BETTERTRADES PRODUCTS

STOCK MARKET

BetterTrades Social Media

Stock Market Crash of 2000 - Dot Com Bubble

After the immense prosperity of the 1990's (built on unrealistically inflated home prices), the bursting dot come bubble resulted from too much money flowing into too many unprofitable tech ventures. The climax of the dot come bubble in the stock market was hit in early 2000 on the shoulders of what Alan Greenspan accurately forecast as the era of irrational exuberance in asset values.

Overbought tech stocks plunged dramatically when speculative fever ran into a brick wall after the Federal Reserve enacted several rate increases and the historic Microsoft anti-trust case. As investors began to take a closer look at the actual value of some tech ventures, massive selling in major blue chips accelerated in March of 2000, leading to several successful panic selling sessions.

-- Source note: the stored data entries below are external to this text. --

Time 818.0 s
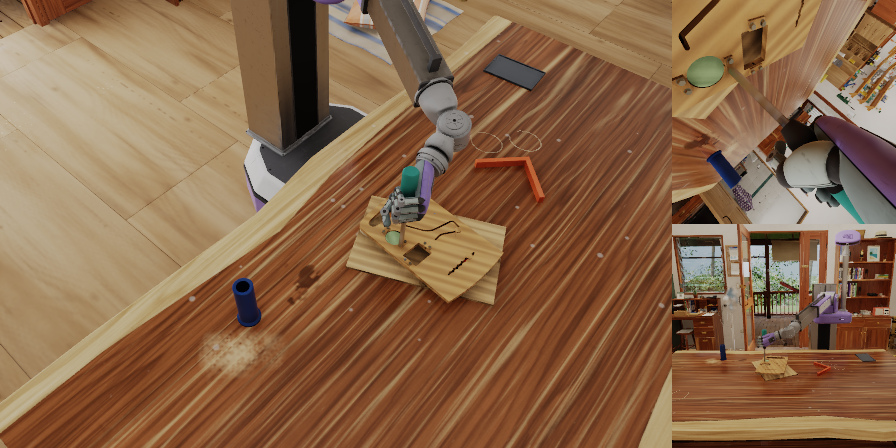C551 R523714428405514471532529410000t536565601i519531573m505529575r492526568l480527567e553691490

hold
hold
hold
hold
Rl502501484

Internet stocks, which were perceived as get rich quick ventures, suffered the brunt of the bursting dot.com bubble. Many internet ventures went insolvent in the coming years, and the stock market spiraled lower on the expansive correction in tech stocks.

It is estimated that about $5 trillion in stock market value was eradicated from the beginning of the dot.com meltdown until late 2002. Despite the multitude of failures that resulted from the dot.com bubble, companies like Amazon and eBay emerged from the swamp and continue to be market leaders today.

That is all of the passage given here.